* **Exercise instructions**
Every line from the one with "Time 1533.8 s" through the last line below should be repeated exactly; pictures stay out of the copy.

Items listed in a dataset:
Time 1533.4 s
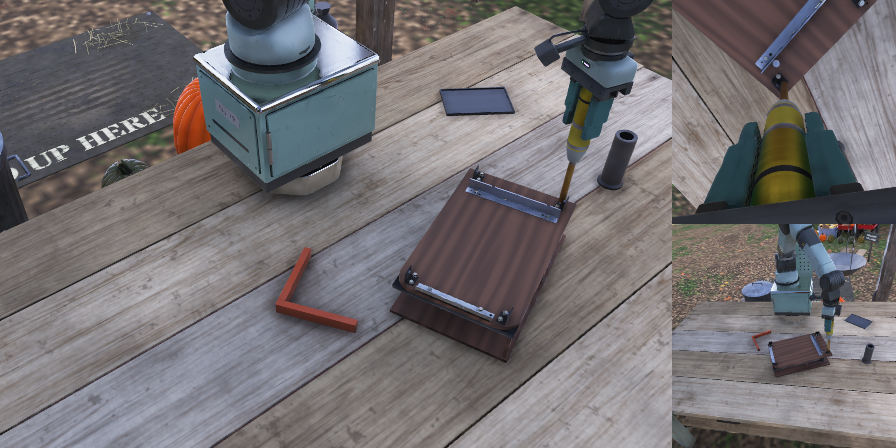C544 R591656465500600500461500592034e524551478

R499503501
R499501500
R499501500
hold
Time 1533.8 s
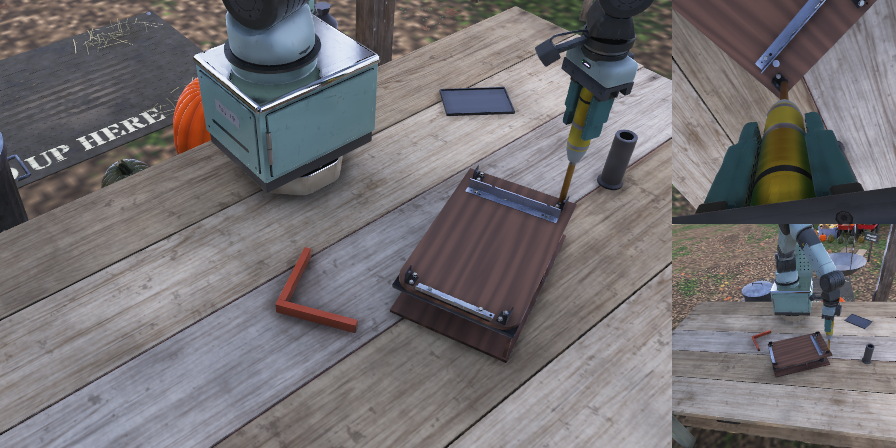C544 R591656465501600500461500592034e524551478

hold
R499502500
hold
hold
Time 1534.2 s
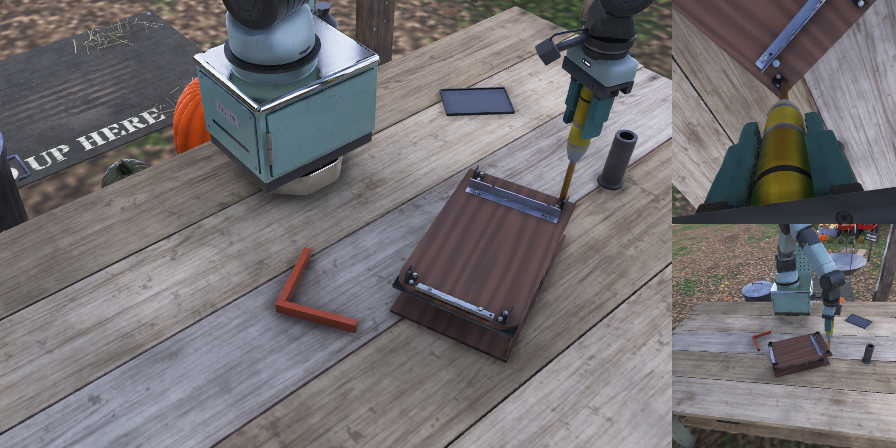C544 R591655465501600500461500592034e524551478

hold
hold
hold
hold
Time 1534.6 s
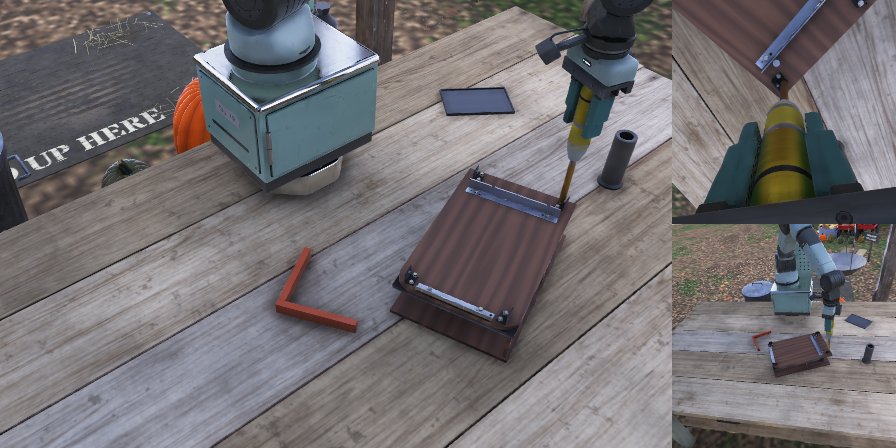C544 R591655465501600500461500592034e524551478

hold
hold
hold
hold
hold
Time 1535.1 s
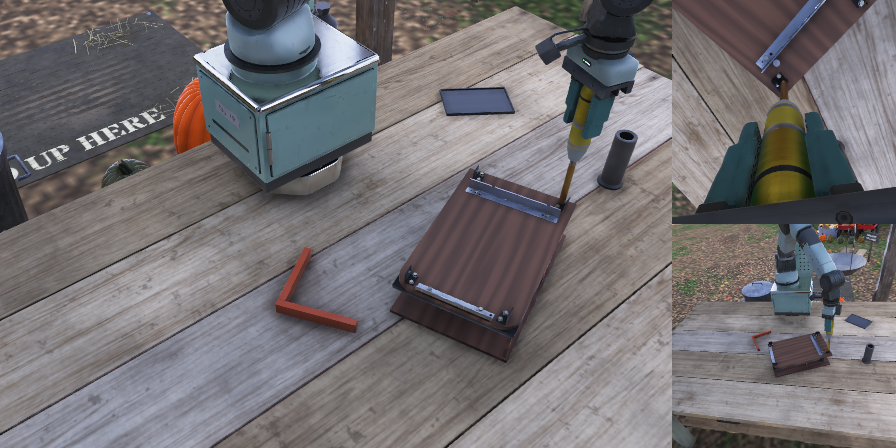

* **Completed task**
Time 1533.8 s
C544 R591656465501600500461500592034e524551478

hold
R499502500
hold
hold
Time 1534.2 s
C544 R591655465501600500461500592034e524551478

hold
hold
hold
hold
Time 1534.6 s
C544 R591655465501600500461500592034e524551478

hold
hold
hold
hold
hold
Time 1535.1 s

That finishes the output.